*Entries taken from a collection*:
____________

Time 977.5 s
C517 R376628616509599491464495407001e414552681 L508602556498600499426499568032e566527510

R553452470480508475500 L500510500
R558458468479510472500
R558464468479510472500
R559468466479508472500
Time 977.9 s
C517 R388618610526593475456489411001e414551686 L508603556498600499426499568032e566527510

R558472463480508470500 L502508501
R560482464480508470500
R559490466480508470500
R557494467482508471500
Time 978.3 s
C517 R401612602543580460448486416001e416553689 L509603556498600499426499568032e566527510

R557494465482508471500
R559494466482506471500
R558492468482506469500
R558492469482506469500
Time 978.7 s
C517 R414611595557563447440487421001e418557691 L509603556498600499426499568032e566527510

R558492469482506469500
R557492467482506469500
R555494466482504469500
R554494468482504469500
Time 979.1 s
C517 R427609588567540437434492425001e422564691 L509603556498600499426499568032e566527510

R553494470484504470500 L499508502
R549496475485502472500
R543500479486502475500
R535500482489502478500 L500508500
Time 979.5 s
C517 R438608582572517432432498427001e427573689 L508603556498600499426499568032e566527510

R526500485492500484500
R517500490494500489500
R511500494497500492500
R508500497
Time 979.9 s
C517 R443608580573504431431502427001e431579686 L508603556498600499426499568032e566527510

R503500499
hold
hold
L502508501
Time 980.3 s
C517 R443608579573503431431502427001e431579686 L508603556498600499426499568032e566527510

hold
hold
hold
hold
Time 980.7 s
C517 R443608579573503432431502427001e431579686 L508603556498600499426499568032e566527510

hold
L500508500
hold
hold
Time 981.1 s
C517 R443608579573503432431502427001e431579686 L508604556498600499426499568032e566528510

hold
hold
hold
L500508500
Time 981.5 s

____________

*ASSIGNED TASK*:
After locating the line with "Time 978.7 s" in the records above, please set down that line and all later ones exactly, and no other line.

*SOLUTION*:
Time 978.7 s
C517 R414611595557563447440487421001e418557691 L509603556498600499426499568032e566527510

R558492469482506469500
R557492467482506469500
R555494466482504469500
R554494468482504469500
Time 979.1 s
C517 R427609588567540437434492425001e422564691 L509603556498600499426499568032e566527510

R553494470484504470500 L499508502
R549496475485502472500
R543500479486502475500
R535500482489502478500 L500508500
Time 979.5 s
C517 R438608582572517432432498427001e427573689 L508603556498600499426499568032e566527510

R526500485492500484500
R517500490494500489500
R511500494497500492500
R508500497
Time 979.9 s
C517 R443608580573504431431502427001e431579686 L508603556498600499426499568032e566527510

R503500499
hold
hold
L502508501
Time 980.3 s
C517 R443608579573503431431502427001e431579686 L508603556498600499426499568032e566527510

hold
hold
hold
hold
Time 980.7 s
C517 R443608579573503432431502427001e431579686 L508603556498600499426499568032e566527510

hold
L500508500
hold
hold
Time 981.1 s
C517 R443608579573503432431502427001e431579686 L508604556498600499426499568032e566528510

hold
hold
hold
L500508500
Time 981.5 s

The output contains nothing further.